Overseas Filipinos have already reached ten million in number. They include what the Asian Development Bank calls permanent migrants, those who have obtained permanent residency, landed immigrant status, or even foreign citizenship, and whose stay in another country is not dependent on work contracts (2004, p. 3). An NGO based in the Netherlands, the Commission for Filipino Migrant Workers, says that among the Filipinos living abroad, 32% would fall under this category (“Surviving Europe,” 2004).

They also encompass both the temporary migrants commonly referred to as Overseas Filipino Workers or OFWs, whose stay is determined by a formal or informal contract of employment and who comprise 40% of all overseas Filipinos; and the undocumented irregular migrants, who have no passport or documents like work permits or residency papers or who have overstayed (ADB, 2004, p. 4). The latter constitutes the remaining 26.6% (“Surviving Europe,” 2004). For this reason, the larger term Overseas Filipino should not be confused with Overseas Filipino Worker, which is the Philippine government’s preferred designation for the migrant workers who submit themselves to its strictly regulated system of recruitment, training, and deployment and are extolled as the new national heroes for the remittances they send home.

With the 66.6% or the 5.33 million Filipino migrant workers who are not permanently settled. Denied the rights of citizens, they are the ones who experience the most hardship abroad. Countless stories tell of migrants who are not paid and whose travel documents or identity papers are kept from them. Many of these migrants must deal with employers who abuse them physically and sexually. Some are even forced into prostitution by illegal recruiters. In spite of such dangers, thousands upon thousands of Filipinos continue to disperse to other countries all over the world in search of the opportunities their own country cannot offer.

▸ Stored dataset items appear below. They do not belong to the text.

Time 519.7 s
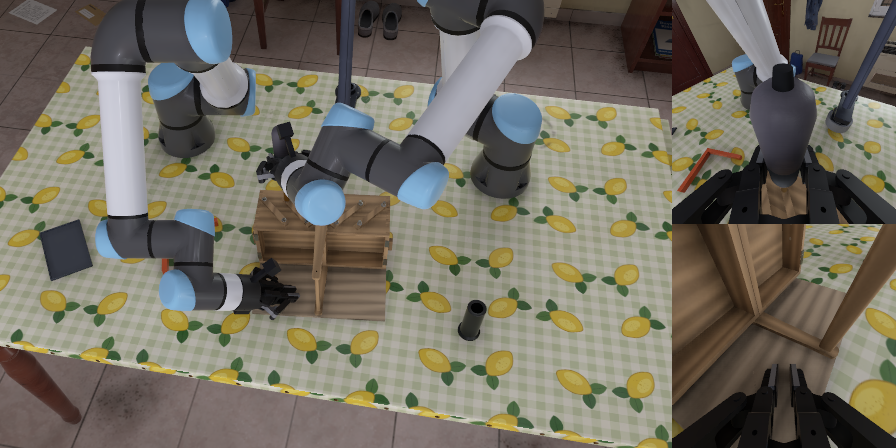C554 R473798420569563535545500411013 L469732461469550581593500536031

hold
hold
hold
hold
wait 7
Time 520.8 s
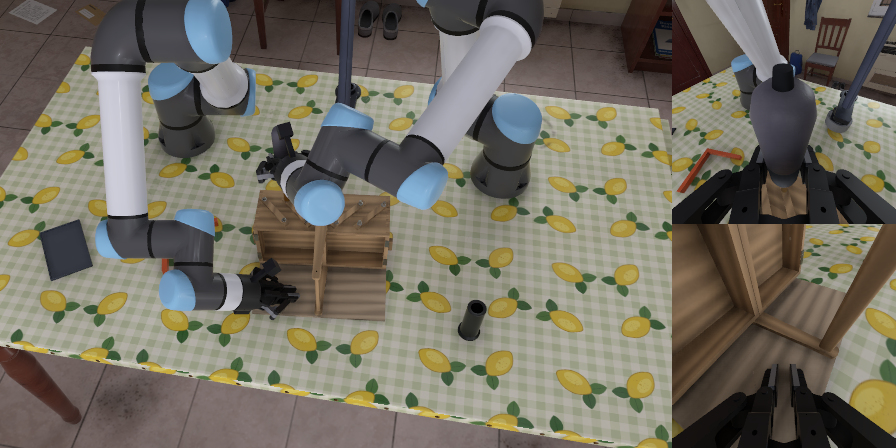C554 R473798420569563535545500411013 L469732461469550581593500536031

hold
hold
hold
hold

According to ADB, the Philippines is the second only after India in the world, among the largest developing country receivers of remittances. Migrant remittances provide the most direct, immediate, and far-reaching benefit to overseas workers, their families, and their countries of origin. Despite the social and other costs of migration, many families of overseas workers, particularly those in the low-income sectors, rely on remittances as the major – if not the main or primary source of funds for their basic or daily needs.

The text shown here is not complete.